5E, whilst incorporating lessons and ideas from 3E and 4E (less from the latter - though that is increasing with 2024), basically seemed like a different way 3E could have gone, rather than a true derivation from those later editions.
It's just that it implies that everyone has a preference for how much they like the rules to be vague/codified. It's a spectrum and different people fall on various places in the spectrum. It's not that more codified = "rules that work," because things can be so codified that they become a "step too far." A step too far, in that that the codified rules of 4e did not allow for creativity and versatility for some. The OP of this discussion is simply stating that 5.5 goes too far in one direction for them.
Yup, there's a big old spectrum and for my personal preferences 5e is waaaaay too close to 4e to be my ideal game, but 5e is a good enough compromise I can roll with it just fine. 5.5e is a less good compromise and I think's crossed a line for me and will keep on going in that direction in the future. I don't really have any interest in DMing it (unless I was obliged to due to running a club or something) but I'd play it if a good friend was really pumped to run a 5.5e campaign.
In those games, with random DMs, you will see two main culprits of bad game play. DM table presence, or lack there of, and a lack of proper pacing. Neither of which can be adequately taught in a DMG. You could write an entire book on pacing alone, and people have. And there is an entire branch of science having to do with human behavior and by extension table presence.

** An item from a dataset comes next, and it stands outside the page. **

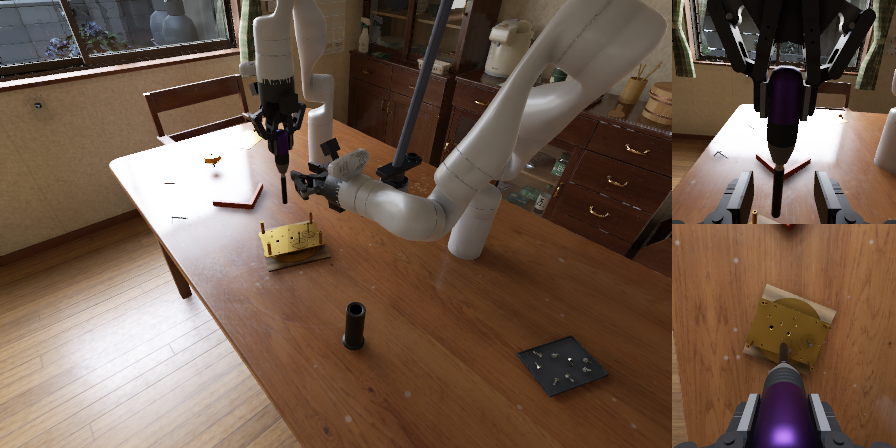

I think the pacing issue as a reason for 5e being hard to GM carries a lot of weight. It's something I struggled with personally when I first started running 5e and it's something I've personally seen newer 5e DMs struggle with in a way that makes the game less fun.
Simply put 5e is built around the assumption that there will be more encounters per long rest than most groups can reasonably get done in a session. So what happens is generally either:
A. The party does fewer fights per long rest than the game's assumptions call for, which does bad things to class balance, refocuses the whole game on nova tactics and constant long drawn out brutal fights (to counter the nova tactics), and worsens a lot of the flaws of 5e that already exist. From the comments I've seen from 5e newbs this happens a lot and causes a lot of problems.
B. The party has more than one session per long rest. With a party of adults with constantly changing schedules this is a pain in the ass as you have to track partially-spent resources across sessions and have naughty word like the party getting attritioned down in the middle of the dungeon and then BAM! a fully rested cleric pops up among them since Bob couldn't make last session but could make this one and you can't tell him to wait until the party's out of the dungeon before rejoining the game since Bob is your friend and he's bringing pizza.
These problems can be overcome with good DMing, but I found them to be a big pain in the ass personally.
This same problem was even worse in 3.5e (the infamous ten minute adventuring day) but not really an issue in TSR-D&D (due to combat being so fast and PCs having fewer resources) or 4e (since 4e works fine if you have just 1-2 big fights per long rest). I think that the playstyle of a lot of 5e newbies would really be muuuuuuuch better served by 4e than by 5e.
My workaround for all of this was "put the PCs on a boat" (or space ship) and only allow the PCs to get a long rest in port (not on a random desert island). They had to go on long sea journeys between each long rest so I got to really grind them down Oregon Trail-style which was fun. It also explained why Bob's PC wasn't around last session but is here now (he was busy doing naughty word below decks on the boat). And why Jim's character suddenly isn't around during Jim's vacation (he got sick and is in the infirmary below decks, we have to get him to port for treatment!).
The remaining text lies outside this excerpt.